Нашелся доброхот, некто Припечкин, устроивший Мерзлова сторожем в тот самый литературный музей на Барсуковой, о котором мы уже замолвили слово. Но будем, разумеется, и еще говорить. Особняк тогда мало-помалу разваливался, музей едва держался, посетителей не было, обретались в его стенах чепуховые служители-смотрители, так, парочка замшелых старушек, для которых он стал своего рода богадельней. Иго труда, ненавистное Мерзлову в любом его, кроме художничества, виде, в музее легло на живописца-бродягу легкое, он и не роптал на первых порах. Что там было сторожить? И от кого?

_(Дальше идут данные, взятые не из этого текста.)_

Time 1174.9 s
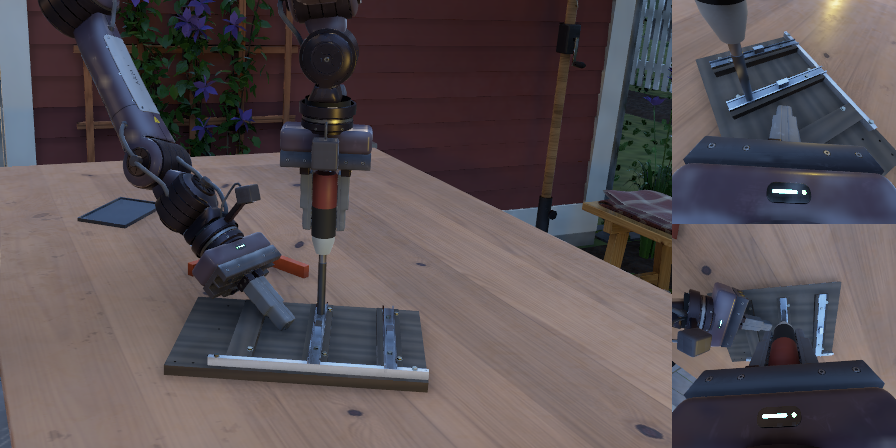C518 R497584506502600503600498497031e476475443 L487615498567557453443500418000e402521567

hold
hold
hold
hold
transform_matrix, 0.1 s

Ему и уголок выделили, чтоб он спал, когда вздумается, вообще обитал, а то и творил, если нападет охота. Он пилил и колол дрова зимой, удил в пруду рыбу летом. Припечкин, собрав народ, поучал, что надо меньше пить, стремясь к ситуации, когда наблюдающие и всевидящие скажут о каждом в индивидуальном порядке, что вот, наконец-то, зрим человека достойного и заслуживающего уважения. Мерзлову приходилось выслушивать эти назидания стоя в первом ряду, и следует признать, он внял, почти перестал бывать в пивной, зажил с умом.